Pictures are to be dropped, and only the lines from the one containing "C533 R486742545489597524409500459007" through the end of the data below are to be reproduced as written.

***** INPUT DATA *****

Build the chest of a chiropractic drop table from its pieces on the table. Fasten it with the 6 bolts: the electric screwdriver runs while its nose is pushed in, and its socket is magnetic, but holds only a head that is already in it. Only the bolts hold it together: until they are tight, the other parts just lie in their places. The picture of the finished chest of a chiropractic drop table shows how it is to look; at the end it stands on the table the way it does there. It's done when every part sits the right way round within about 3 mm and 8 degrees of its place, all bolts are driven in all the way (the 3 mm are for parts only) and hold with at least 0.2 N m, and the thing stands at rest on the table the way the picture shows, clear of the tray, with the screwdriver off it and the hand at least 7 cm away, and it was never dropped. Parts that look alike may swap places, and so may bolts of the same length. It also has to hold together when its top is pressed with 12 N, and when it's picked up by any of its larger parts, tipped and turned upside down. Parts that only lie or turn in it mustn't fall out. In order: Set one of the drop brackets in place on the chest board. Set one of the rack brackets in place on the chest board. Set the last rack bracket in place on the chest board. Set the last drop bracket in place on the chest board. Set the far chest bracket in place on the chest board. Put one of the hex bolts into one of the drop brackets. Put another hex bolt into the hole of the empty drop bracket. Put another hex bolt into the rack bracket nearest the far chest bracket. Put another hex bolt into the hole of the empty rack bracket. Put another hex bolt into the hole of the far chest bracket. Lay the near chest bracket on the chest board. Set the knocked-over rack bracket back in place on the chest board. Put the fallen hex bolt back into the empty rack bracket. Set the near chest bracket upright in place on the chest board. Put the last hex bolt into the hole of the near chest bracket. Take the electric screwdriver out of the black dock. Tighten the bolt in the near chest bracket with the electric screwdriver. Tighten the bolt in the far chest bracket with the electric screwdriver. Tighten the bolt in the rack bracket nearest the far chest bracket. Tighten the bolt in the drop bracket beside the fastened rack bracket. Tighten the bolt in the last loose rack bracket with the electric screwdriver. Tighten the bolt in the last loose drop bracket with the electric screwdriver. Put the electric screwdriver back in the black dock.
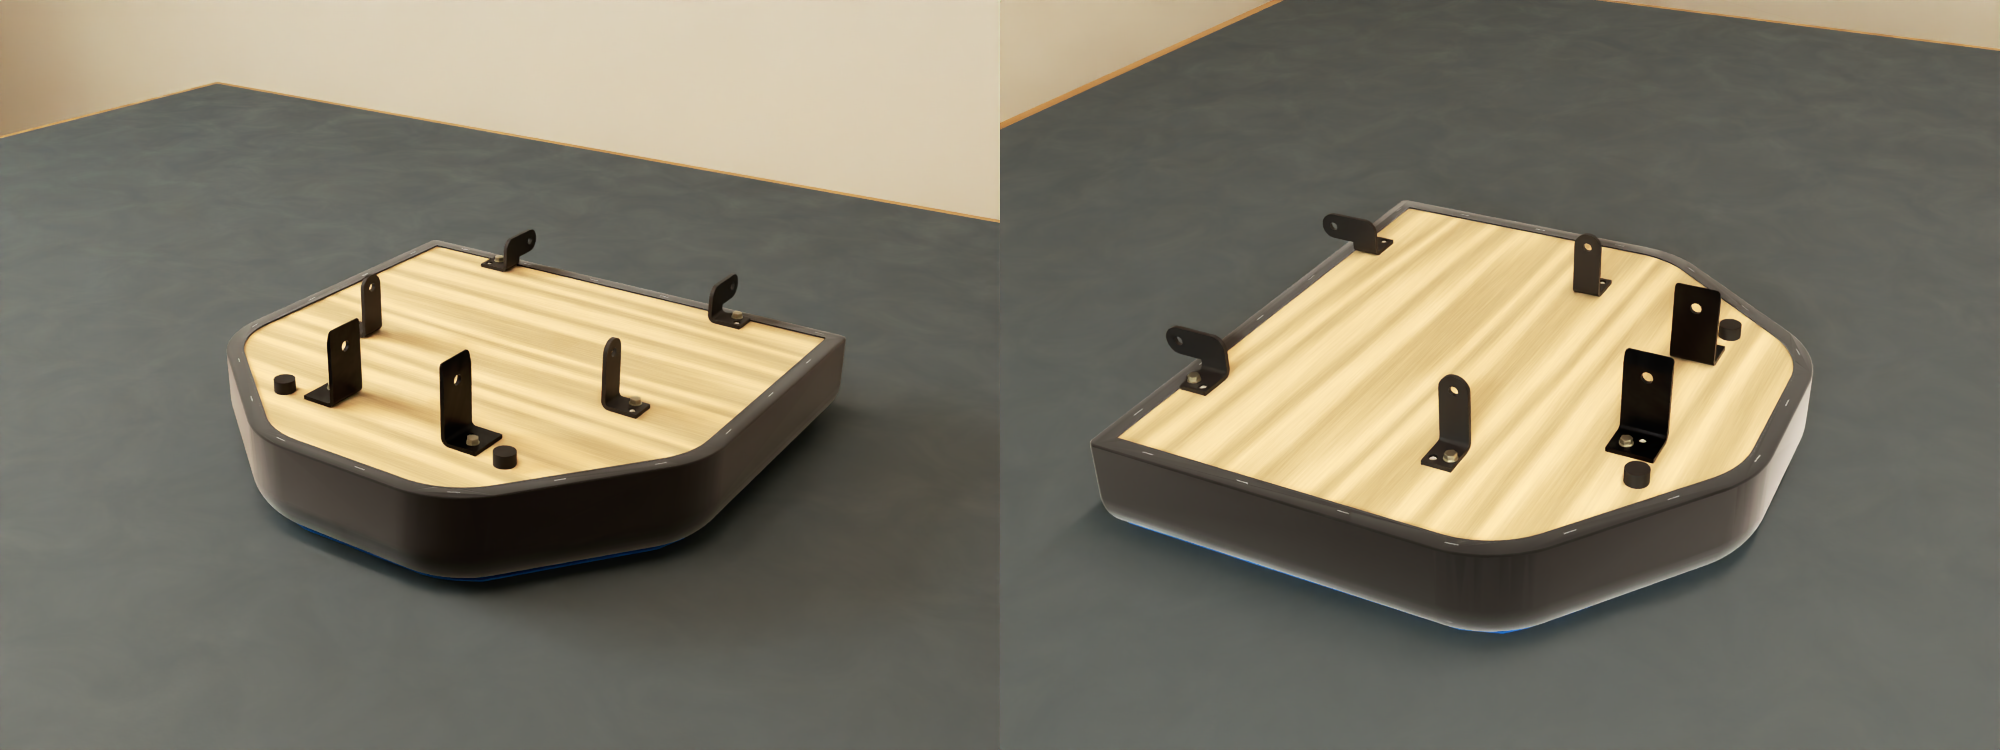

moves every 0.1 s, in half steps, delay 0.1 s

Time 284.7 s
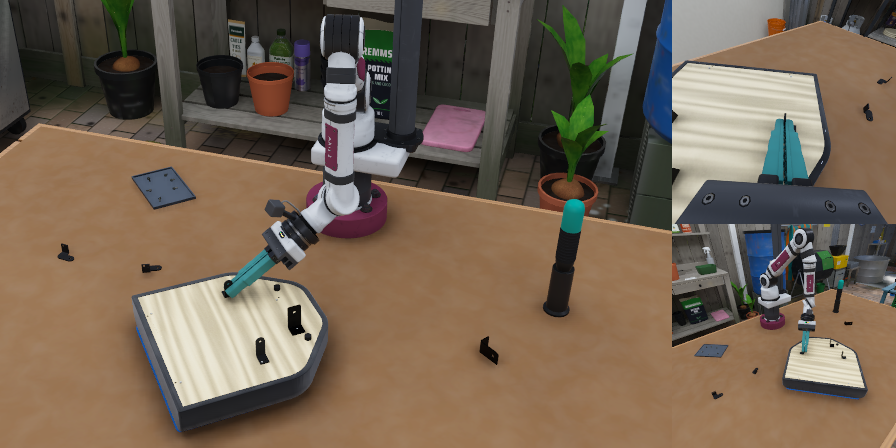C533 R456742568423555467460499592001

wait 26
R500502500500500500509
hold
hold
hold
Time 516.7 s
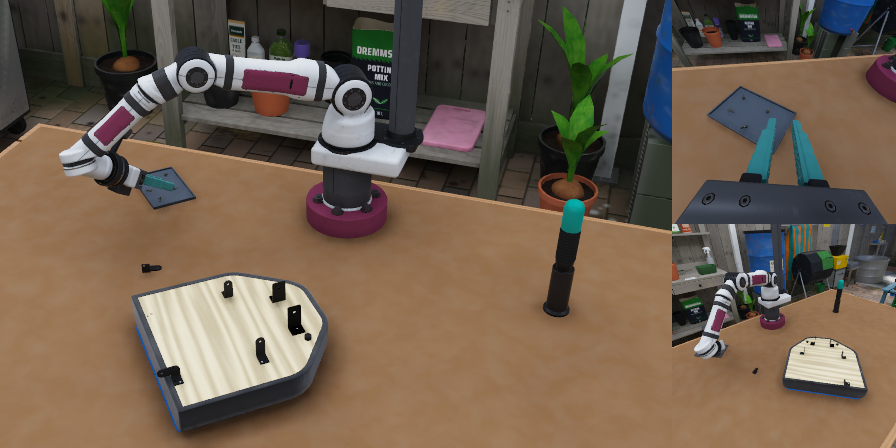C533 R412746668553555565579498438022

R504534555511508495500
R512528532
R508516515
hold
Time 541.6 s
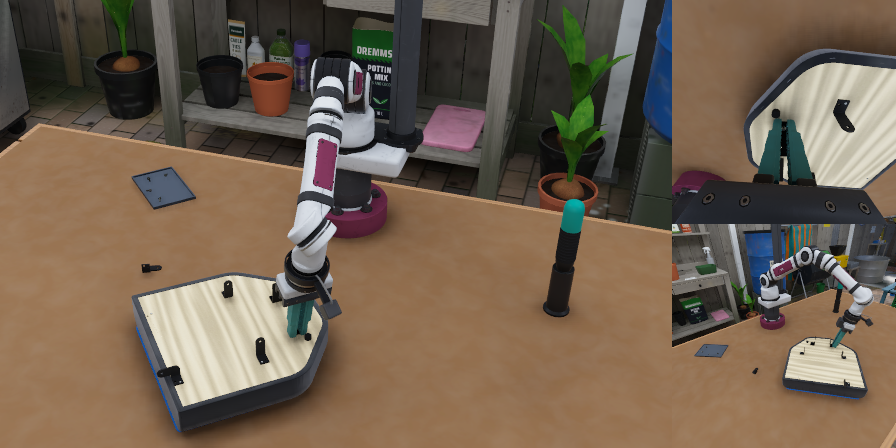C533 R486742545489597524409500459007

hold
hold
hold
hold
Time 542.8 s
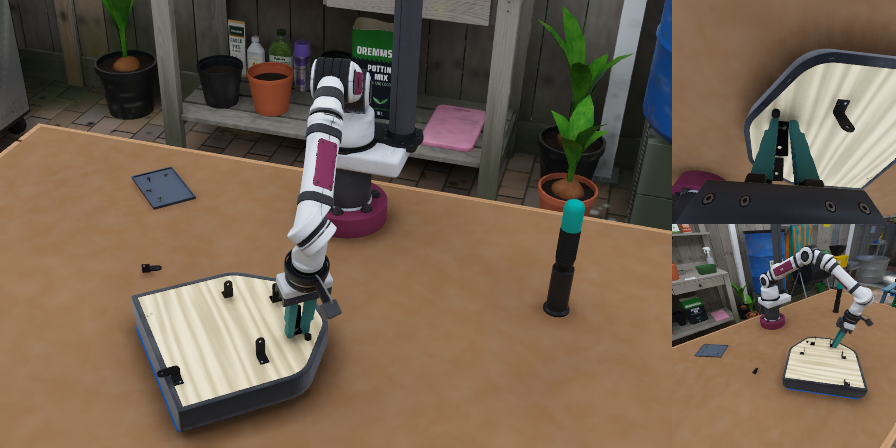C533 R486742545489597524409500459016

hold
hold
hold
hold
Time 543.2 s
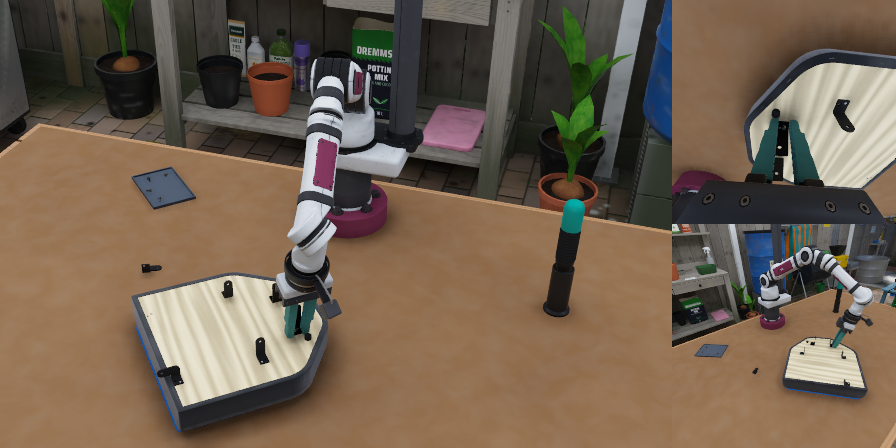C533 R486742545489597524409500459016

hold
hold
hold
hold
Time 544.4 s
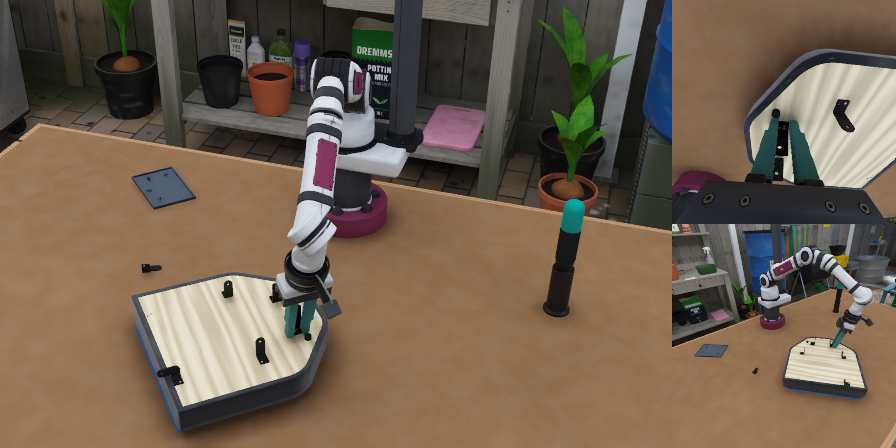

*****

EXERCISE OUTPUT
C533 R486742545489597524409500459007

hold
hold
hold
hold
Time 542.8 s
C533 R486742545489597524409500459016

hold
hold
hold
hold
Time 543.2 s
C533 R486742545489597524409500459016

hold
hold
hold
hold
Time 544.4 s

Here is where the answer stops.